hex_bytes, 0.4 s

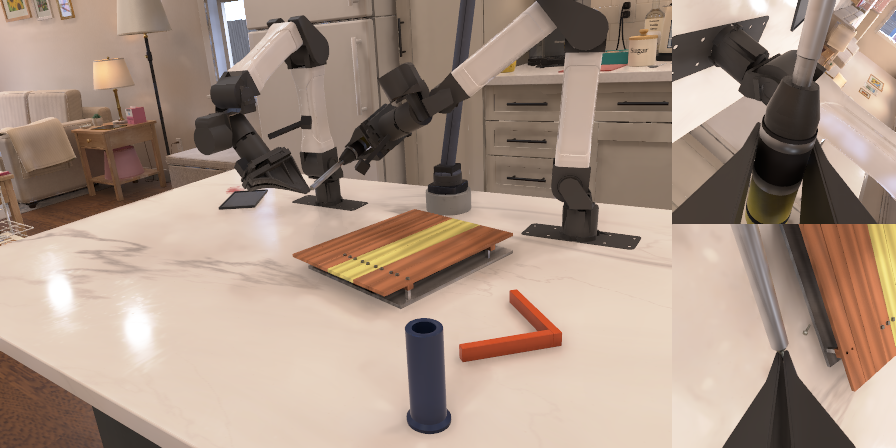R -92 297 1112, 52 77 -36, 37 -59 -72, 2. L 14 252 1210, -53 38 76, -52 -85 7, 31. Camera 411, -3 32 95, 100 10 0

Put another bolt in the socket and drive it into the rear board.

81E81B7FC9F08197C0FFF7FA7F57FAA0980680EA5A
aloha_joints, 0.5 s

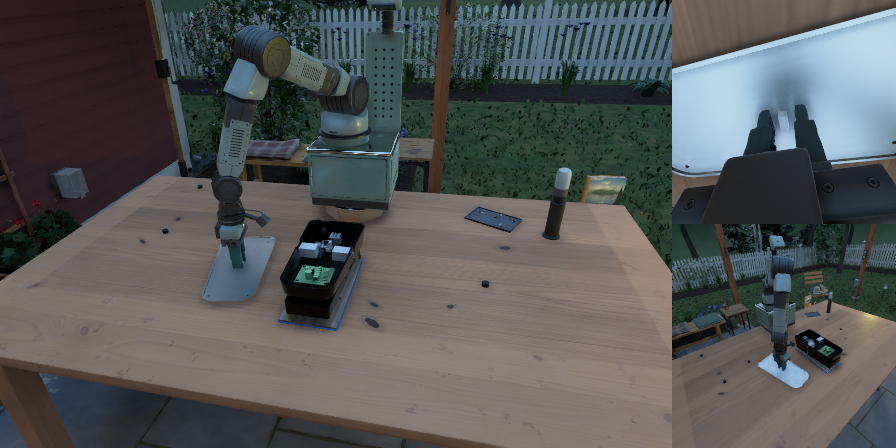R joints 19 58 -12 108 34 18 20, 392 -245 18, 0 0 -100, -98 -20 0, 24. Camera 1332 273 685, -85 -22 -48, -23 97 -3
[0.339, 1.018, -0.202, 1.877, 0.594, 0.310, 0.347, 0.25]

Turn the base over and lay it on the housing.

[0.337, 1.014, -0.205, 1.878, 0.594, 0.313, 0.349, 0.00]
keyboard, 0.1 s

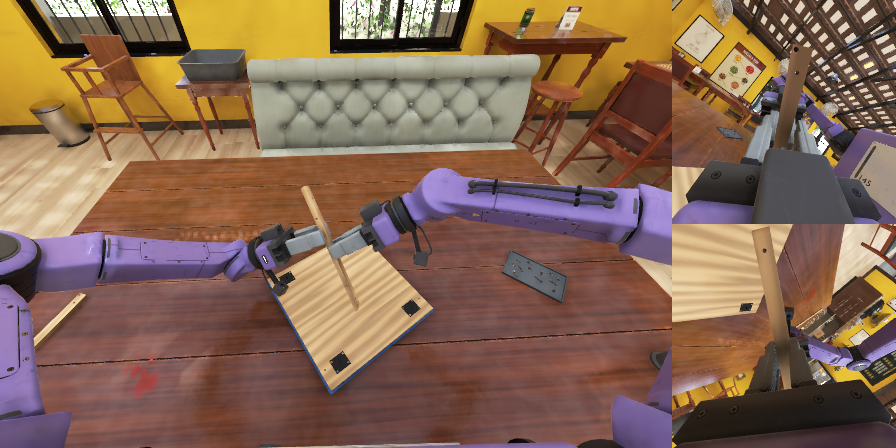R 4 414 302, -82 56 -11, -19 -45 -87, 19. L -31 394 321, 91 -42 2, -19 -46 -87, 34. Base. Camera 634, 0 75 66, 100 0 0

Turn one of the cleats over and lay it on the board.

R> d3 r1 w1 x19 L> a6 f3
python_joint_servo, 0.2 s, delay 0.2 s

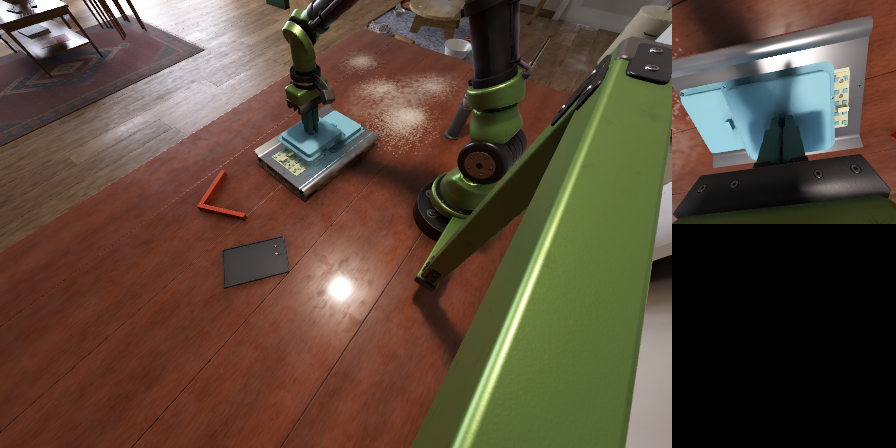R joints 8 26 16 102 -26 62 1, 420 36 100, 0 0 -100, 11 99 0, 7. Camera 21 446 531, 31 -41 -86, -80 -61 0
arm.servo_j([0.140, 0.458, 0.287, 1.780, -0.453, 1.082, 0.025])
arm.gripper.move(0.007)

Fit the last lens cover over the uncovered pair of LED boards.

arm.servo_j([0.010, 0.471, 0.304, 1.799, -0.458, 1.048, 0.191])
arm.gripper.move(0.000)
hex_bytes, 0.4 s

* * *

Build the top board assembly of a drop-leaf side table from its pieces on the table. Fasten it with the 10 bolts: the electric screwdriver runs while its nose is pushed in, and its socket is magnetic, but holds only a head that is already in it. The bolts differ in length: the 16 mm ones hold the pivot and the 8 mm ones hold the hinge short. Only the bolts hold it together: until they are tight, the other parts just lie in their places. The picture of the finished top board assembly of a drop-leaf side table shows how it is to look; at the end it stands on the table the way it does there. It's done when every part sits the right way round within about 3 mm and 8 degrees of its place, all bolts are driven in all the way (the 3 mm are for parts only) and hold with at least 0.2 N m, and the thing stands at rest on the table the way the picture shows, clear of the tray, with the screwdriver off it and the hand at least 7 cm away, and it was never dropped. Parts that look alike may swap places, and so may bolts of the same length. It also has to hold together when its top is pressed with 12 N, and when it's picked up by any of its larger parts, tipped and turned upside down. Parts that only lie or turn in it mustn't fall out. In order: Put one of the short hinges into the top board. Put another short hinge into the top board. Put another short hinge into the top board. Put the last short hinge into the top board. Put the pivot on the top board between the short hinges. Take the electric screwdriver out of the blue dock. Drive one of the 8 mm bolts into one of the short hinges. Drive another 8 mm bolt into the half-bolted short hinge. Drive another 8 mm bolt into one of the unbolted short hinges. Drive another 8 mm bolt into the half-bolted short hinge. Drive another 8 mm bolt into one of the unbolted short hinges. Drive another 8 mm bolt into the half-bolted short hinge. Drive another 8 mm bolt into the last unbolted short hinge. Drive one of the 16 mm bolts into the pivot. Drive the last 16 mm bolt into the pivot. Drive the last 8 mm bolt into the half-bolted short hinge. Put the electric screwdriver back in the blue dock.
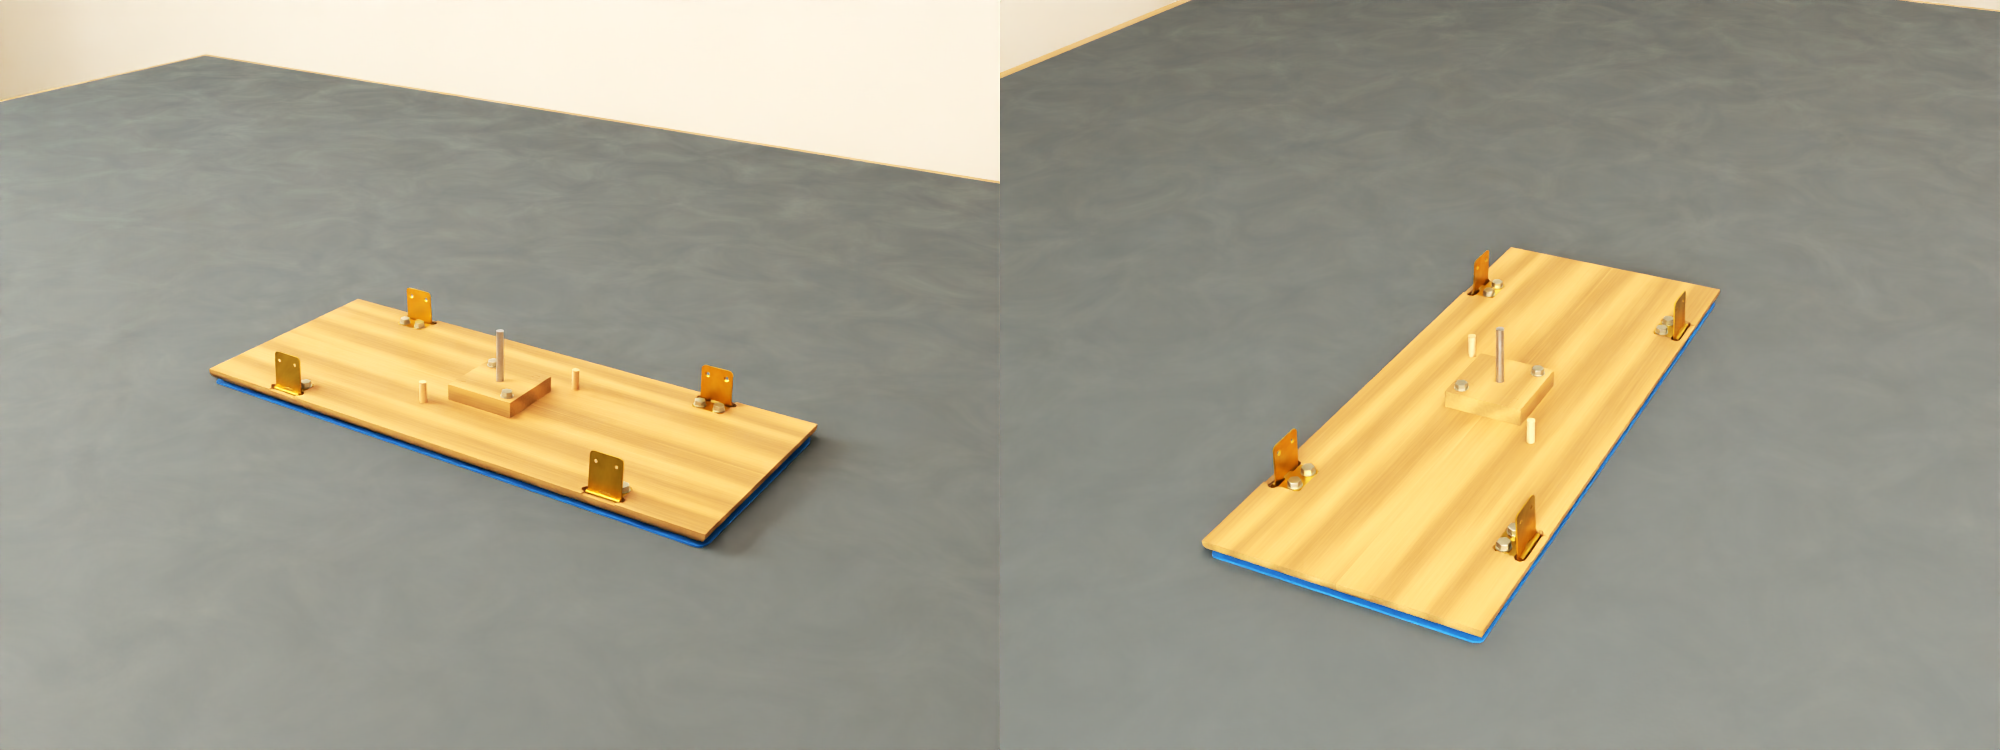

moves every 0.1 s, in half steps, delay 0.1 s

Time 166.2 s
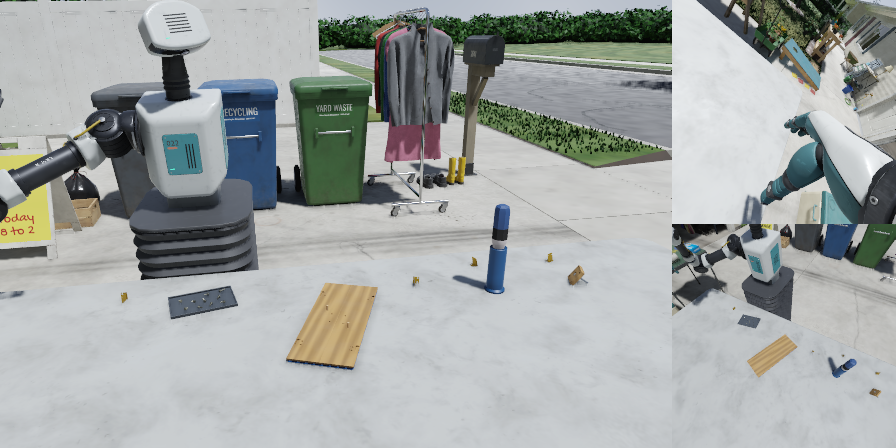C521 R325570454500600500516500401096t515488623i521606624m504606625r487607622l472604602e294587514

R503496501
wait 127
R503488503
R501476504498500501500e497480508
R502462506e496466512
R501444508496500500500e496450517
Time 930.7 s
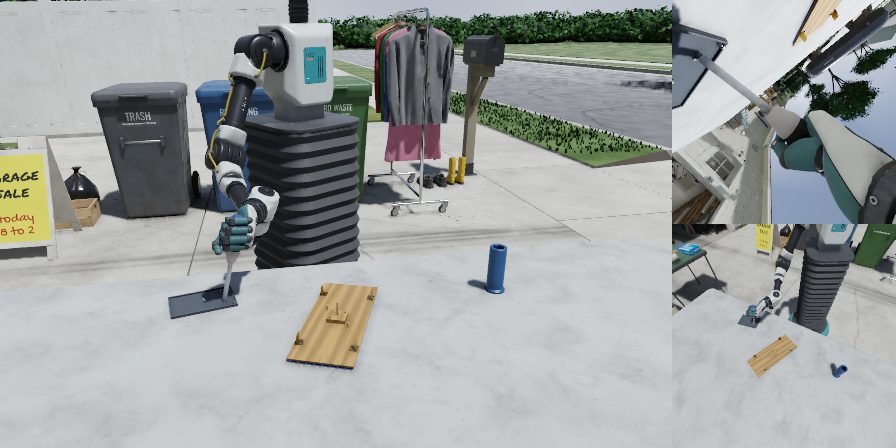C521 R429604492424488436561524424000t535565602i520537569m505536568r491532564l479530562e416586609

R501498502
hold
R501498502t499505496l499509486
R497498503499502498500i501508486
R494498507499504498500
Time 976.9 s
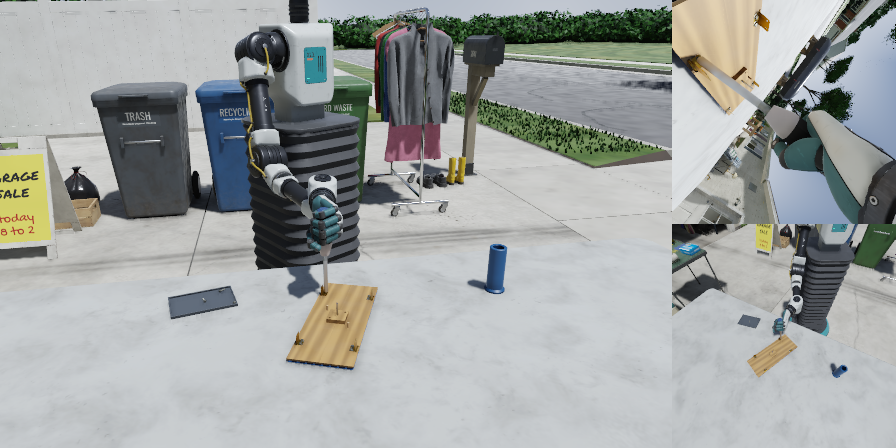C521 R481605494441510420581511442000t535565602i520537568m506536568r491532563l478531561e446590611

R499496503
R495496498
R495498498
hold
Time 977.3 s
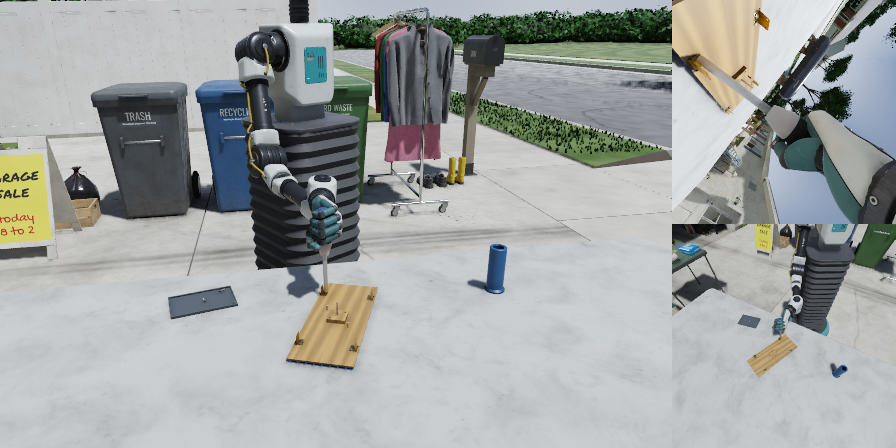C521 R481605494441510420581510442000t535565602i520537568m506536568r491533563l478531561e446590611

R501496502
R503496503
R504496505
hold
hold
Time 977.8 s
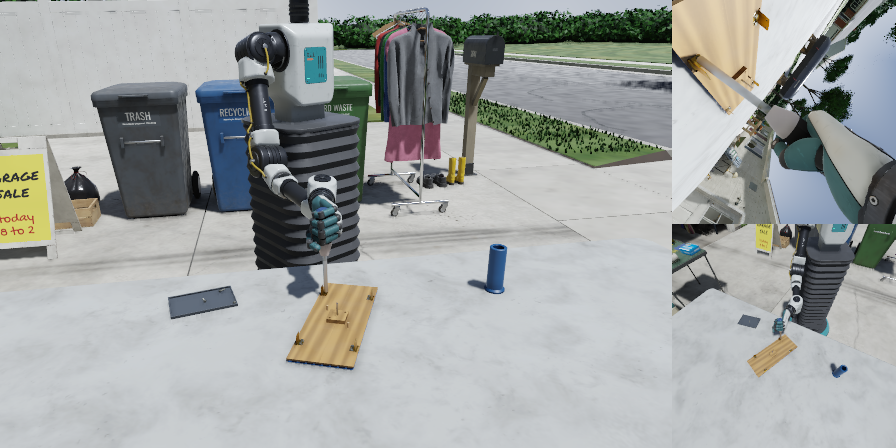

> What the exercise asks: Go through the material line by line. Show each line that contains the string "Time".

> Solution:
Time 166.2 s
Time 930.7 s
Time 976.9 s
Time 977.3 s
Time 977.8 s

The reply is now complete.